In a press release before Trump’s speech, the White House had hailed “Saudi Arabia’s $600bn commitment to invest in the US” and “economic ties that will endure for generations to come”.
Prince Mohammed said the two countries would work over the coming months to increase the total to $1tn.
“We are working on partnership opportunities with the US worth $600bn, including agreements of more than $300bn announced today during this forum,” the crown prince said.
The deals unveiled by the White House included a commitment by Saudi Arabia’s new state-owned AI company, Humain, to build AI infrastructure in the kingdom using several “hundred thousands” of Nvidia’s most advanced chips over the next five years.
That would make it one of the biggest AI chip orders by a state company, underlining the scale of Prince Mohammed’s ambitions to position Saudi Arabia as a global AI hub and boosting Nvidia’s desire to build “sovereign AI” infrastructure around the world.
The first phase of Humain’s investment would involve deploying 18,000 of Nvidia’s latest “Blackwell” servers, the chipmaker said. Based on the price of a single Nvidia graphics processing unit, estimated at $30,000-$40,000, the Saudi investment would run into multiple billions of dollars.
AMD, one of Nvidia’s main competitors in the AI chip market, is also co-investing up to $10bn with Humain to deploy its own infrastructure in the country. Amazon made a similar $5bn commitment covering data centre infrastructure.
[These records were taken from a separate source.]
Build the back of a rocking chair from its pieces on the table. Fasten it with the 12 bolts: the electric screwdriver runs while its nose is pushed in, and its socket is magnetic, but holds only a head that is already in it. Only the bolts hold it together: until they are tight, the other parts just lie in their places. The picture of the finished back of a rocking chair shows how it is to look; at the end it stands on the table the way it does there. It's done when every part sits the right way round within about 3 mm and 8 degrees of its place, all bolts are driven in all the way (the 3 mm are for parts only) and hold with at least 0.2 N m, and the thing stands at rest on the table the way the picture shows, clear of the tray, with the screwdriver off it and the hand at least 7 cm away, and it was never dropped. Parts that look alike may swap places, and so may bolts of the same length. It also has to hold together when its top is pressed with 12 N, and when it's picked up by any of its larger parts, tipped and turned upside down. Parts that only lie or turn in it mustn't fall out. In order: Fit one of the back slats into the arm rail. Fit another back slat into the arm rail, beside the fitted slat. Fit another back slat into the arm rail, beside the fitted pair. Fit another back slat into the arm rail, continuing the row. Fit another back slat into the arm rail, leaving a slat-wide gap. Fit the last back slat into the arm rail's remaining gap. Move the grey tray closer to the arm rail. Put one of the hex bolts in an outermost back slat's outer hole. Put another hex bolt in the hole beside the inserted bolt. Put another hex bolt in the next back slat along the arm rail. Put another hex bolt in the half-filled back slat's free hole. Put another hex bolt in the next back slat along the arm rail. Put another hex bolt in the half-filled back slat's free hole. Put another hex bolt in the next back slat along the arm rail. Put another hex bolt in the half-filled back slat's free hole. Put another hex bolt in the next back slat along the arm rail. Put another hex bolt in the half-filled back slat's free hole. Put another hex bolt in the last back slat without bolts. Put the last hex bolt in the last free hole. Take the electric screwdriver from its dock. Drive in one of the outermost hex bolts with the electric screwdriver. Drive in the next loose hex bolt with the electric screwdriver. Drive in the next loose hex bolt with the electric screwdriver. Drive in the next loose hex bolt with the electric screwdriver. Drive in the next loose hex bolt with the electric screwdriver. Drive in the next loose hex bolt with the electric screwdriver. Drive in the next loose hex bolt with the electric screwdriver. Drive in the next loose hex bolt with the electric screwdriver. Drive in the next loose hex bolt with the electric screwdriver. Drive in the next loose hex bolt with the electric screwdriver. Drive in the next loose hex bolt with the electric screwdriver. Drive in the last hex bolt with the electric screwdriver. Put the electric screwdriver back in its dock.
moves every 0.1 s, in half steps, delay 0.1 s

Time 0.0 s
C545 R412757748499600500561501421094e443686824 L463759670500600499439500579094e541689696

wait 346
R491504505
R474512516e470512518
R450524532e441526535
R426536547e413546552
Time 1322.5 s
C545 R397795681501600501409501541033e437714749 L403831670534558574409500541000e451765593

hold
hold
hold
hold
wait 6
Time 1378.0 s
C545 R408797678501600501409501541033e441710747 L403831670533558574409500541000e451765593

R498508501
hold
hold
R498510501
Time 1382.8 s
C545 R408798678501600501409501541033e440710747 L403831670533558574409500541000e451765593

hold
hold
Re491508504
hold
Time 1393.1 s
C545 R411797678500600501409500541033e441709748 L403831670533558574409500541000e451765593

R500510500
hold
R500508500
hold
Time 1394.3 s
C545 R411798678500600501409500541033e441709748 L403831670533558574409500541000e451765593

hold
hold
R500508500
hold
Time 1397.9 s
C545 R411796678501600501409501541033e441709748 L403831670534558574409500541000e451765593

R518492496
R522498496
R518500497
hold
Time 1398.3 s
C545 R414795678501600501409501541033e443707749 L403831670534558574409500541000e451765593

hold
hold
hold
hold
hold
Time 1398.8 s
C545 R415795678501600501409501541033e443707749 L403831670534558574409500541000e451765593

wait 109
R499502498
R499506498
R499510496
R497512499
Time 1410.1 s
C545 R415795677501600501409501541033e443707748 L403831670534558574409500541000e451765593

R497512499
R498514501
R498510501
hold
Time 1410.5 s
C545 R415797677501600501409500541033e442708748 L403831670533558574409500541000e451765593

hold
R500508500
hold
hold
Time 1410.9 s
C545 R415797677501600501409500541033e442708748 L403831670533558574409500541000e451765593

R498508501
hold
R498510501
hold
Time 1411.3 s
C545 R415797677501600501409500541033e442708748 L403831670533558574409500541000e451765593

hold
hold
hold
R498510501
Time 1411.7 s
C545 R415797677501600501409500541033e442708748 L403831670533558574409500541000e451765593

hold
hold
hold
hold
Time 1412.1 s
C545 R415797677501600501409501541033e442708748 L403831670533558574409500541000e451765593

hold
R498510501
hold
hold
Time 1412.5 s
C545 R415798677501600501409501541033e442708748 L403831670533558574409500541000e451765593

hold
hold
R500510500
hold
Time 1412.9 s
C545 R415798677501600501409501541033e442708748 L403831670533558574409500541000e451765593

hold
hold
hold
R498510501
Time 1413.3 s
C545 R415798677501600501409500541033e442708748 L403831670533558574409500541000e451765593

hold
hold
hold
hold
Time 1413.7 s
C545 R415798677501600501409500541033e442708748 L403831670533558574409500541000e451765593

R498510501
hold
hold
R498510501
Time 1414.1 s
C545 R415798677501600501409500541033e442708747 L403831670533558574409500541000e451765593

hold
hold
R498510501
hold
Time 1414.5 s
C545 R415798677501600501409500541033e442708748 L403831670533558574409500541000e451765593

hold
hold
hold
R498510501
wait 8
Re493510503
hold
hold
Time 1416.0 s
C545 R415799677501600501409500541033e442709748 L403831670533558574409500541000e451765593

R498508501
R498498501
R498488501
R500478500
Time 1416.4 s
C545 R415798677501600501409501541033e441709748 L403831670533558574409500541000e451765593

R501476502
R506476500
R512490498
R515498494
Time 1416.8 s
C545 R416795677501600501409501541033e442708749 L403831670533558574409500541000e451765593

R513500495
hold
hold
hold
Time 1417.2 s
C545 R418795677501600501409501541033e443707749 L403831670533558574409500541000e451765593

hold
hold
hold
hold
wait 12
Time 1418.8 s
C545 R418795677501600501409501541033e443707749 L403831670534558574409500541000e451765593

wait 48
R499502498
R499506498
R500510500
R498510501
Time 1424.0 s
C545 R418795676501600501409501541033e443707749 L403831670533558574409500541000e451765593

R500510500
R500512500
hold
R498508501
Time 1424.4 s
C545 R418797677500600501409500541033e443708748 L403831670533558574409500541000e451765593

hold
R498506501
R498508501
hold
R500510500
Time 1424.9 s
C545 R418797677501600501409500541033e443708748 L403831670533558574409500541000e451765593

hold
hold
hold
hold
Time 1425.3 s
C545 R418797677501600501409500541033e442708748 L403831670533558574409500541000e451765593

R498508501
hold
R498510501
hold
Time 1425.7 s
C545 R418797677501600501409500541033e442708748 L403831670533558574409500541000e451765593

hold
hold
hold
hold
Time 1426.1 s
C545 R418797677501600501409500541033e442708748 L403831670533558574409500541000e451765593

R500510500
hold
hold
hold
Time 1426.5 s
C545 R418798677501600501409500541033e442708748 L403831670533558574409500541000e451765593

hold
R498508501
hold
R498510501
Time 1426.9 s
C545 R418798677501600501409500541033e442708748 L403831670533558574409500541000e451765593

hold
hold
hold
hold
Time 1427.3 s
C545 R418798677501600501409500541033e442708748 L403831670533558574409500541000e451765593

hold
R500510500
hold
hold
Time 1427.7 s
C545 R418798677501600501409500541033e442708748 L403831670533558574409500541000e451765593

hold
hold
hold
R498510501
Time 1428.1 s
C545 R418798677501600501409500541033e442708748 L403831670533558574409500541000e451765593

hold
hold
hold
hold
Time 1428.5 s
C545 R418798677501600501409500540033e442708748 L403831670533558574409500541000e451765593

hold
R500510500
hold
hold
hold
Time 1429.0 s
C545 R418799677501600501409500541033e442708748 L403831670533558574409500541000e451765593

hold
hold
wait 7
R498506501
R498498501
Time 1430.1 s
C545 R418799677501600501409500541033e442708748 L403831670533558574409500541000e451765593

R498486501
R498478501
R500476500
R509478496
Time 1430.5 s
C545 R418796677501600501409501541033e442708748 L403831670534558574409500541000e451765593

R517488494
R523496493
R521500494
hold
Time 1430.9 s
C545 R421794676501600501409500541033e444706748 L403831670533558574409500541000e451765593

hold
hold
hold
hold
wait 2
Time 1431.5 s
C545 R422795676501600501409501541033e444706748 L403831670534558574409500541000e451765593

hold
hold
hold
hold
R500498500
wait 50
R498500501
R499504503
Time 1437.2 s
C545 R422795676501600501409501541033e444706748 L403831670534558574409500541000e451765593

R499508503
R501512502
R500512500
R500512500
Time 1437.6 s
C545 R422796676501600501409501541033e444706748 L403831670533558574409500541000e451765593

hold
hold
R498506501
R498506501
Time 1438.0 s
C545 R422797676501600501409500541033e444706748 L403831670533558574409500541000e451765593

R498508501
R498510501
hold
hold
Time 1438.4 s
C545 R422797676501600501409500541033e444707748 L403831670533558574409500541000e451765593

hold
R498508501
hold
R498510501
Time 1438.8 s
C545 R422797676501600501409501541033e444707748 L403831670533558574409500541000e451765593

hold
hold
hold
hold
Nvidia shares rose 5.6 per cent on Tuesday, while AMD’s gained 4 per cent. Amazon was 1.3 per cent higher.
Jimmy Goodrich, senior adviser for technology analysis to the Rand Corporation think-tank, said the “massive scale” of the Middle East AI announcements would “undoubtedly eat into future US data centre growth”.
“Instead of offshoring the future economic revolution to the Middle East, a better approach would be to channel Gulf state money into American re-industrialisation and energy dominance,” Goodrich said.
The White House also cited on Tuesday what it said was a “nearly $142bn” agreement to provide Riyadh “with state-of-the-art warfighting equipment and services from over a dozen US defence firms”.
It added this would include air force and space capabilities, missile defence, maritime and border security, land forces modernisation and upgrades to communication systems.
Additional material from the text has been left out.